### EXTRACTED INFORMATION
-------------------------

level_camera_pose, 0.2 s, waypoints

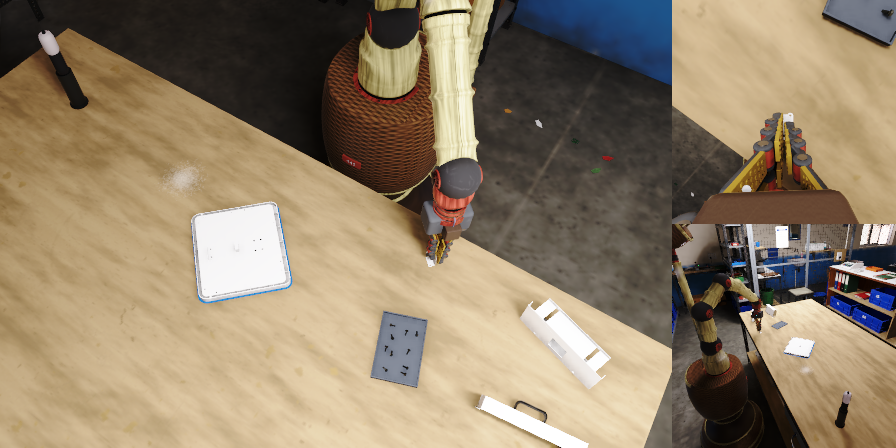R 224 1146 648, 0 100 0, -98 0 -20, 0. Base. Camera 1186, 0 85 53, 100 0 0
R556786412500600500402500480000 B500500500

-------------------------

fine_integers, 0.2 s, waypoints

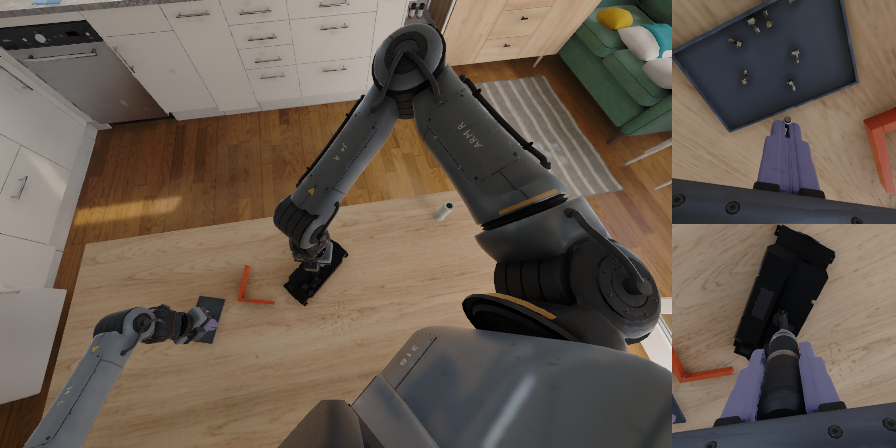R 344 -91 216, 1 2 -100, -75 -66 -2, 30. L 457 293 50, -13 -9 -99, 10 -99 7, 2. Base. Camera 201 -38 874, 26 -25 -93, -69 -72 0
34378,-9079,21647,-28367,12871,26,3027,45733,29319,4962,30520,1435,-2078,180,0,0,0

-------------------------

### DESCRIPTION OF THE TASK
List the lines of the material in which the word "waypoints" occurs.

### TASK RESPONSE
level_camera_pose, 0.2 s, waypoints
fine_integers, 0.2 s, waypoints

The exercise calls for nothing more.